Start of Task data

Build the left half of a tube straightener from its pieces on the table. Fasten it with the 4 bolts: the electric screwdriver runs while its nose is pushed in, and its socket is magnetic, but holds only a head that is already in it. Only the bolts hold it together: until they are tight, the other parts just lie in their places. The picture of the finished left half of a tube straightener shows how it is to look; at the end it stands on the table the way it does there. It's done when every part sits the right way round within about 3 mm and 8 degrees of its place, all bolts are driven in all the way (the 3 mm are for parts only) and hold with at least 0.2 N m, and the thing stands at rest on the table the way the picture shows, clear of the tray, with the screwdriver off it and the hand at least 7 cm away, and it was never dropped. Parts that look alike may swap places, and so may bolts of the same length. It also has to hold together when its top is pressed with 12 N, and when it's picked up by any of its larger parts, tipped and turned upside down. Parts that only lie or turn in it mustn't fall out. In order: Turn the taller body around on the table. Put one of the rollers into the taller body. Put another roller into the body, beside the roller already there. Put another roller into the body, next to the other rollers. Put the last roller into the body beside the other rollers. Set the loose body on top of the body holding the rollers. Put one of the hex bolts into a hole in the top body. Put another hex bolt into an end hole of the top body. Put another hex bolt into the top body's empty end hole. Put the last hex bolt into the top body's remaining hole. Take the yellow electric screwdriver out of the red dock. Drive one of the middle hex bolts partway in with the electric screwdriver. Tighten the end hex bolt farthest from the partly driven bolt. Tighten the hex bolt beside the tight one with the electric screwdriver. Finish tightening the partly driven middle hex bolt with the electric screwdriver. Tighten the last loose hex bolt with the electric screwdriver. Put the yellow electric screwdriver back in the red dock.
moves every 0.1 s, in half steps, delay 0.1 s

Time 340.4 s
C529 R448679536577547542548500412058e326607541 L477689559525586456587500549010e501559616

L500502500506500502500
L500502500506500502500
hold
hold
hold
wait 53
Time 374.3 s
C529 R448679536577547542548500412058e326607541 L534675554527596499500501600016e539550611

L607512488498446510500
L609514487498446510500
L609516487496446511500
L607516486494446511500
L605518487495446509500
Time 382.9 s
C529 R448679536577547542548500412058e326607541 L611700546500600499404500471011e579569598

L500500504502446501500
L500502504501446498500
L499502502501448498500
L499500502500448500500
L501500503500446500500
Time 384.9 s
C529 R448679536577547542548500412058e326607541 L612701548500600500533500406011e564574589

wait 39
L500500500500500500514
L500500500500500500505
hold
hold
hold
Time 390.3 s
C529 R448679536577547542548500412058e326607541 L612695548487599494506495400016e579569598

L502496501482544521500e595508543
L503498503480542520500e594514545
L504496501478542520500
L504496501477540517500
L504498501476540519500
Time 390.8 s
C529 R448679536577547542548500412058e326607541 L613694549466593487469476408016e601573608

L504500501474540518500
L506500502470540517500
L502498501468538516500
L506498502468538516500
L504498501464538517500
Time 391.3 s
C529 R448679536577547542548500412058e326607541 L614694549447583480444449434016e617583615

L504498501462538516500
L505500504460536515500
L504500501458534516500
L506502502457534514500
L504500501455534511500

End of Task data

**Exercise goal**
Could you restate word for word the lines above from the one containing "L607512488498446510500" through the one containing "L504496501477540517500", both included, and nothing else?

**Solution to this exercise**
L607512488498446510500
L609514487498446510500
L609516487496446511500
L607516486494446511500
L605518487495446509500
Time 382.9 s
C529 R448679536577547542548500412058e326607541 L611700546500600499404500471011e579569598

L500500504502446501500
L500502504501446498500
L499502502501448498500
L499500502500448500500
L501500503500446500500
Time 384.9 s
C529 R448679536577547542548500412058e326607541 L612701548500600500533500406011e564574589

wait 39
L500500500500500500514
L500500500500500500505
hold
hold
hold
Time 390.3 s
C529 R448679536577547542548500412058e326607541 L612695548487599494506495400016e579569598

L502496501482544521500e595508543
L503498503480542520500e594514545
L504496501478542520500
L504496501477540517500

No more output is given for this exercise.